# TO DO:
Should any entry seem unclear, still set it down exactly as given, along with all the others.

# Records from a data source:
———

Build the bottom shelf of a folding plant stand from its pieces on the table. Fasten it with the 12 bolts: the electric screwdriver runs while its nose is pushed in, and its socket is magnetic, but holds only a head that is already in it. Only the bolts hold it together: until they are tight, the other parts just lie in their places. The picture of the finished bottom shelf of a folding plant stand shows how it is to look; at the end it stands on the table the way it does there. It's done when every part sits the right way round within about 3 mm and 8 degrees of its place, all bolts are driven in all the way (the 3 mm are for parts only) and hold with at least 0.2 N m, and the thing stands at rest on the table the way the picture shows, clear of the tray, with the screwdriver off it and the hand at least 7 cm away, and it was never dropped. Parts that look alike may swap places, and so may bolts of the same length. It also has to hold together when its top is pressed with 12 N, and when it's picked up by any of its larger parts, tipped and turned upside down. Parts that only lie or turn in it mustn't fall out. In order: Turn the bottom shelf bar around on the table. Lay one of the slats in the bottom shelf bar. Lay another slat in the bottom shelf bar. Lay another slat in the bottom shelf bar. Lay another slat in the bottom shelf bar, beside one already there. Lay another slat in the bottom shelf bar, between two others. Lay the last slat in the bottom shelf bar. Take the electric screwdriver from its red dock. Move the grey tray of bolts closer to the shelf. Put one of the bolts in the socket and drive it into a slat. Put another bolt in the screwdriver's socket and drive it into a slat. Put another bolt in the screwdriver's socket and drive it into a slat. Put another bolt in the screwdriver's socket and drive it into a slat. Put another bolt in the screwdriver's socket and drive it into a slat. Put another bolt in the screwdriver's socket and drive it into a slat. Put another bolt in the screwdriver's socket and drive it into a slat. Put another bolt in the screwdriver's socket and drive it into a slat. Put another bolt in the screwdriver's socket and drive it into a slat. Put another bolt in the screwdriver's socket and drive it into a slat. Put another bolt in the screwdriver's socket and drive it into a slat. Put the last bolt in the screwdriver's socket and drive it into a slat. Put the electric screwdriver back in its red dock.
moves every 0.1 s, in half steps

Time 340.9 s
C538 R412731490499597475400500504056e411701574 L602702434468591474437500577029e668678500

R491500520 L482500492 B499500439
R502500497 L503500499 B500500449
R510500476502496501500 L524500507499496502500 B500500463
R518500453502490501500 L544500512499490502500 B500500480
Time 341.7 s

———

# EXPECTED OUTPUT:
Build the bottom shelf of a folding plant stand from its pieces on the table. Fasten it with the 12 bolts: the electric screwdriver runs while its nose is pushed in, and its socket is magnetic, but holds only a head that is already in it. Only the bolts hold it together: until they are tight, the other parts just lie in their places. The picture of the finished bottom shelf of a folding plant stand shows how it is to look; at the end it stands on the table the way it does there. It's done when every part sits the right way round within about 3 mm and 8 degrees of its place, all bolts are driven in all the way (the 3 mm are for parts only) and hold with at least 0.2 N m, and the thing stands at rest on the table the way the picture shows, clear of the tray, with the screwdriver off it and the hand at least 7 cm away, and it was never dropped. Parts that look alike may swap places, and so may bolts of the same length. It also has to hold together when its top is pressed with 12 N, and when it's picked up by any of its larger parts, tipped and turned upside down. Parts that only lie or turn in it mustn't fall out. In order: Turn the bottom shelf bar around on the table. Lay one of the slats in the bottom shelf bar. Lay another slat in the bottom shelf bar. Lay another slat in the bottom shelf bar. Lay another slat in the bottom shelf bar, beside one already there. Lay another slat in the bottom shelf bar, between two others. Lay the last slat in the bottom shelf bar. Take the electric screwdriver from its red dock. Move the grey tray of bolts closer to the shelf. Put one of the bolts in the socket and drive it into a slat. Put another bolt in the screwdriver's socket and drive it into a slat. Put another bolt in the screwdriver's socket and drive it into a slat. Put another bolt in the screwdriver's socket and drive it into a slat. Put another bolt in the screwdriver's socket and drive it into a slat. Put another bolt in the screwdriver's socket and drive it into a slat. Put another bolt in the screwdriver's socket and drive it into a slat. Put another bolt in the screwdriver's socket and drive it into a slat. Put another bolt in the screwdriver's socket and drive it into a slat. Put another bolt in the screwdriver's socket and drive it into a slat. Put another bolt in the screwdriver's socket and drive it into a slat. Put the last bolt in the screwdriver's socket and drive it into a slat. Put the electric screwdriver back in its red dock.
moves every 0.1 s, in half steps

Time 340.9 s
C538 R412731490499597475400500504056e411701574 L602702434468591474437500577029e668678500

R491500520 L482500492 B499500439
R502500497 L503500499 B500500449
R510500476502496501500 L524500507499496502500 B500500463
R518500453502490501500 L544500512499490502500 B500500480
Time 341.7 s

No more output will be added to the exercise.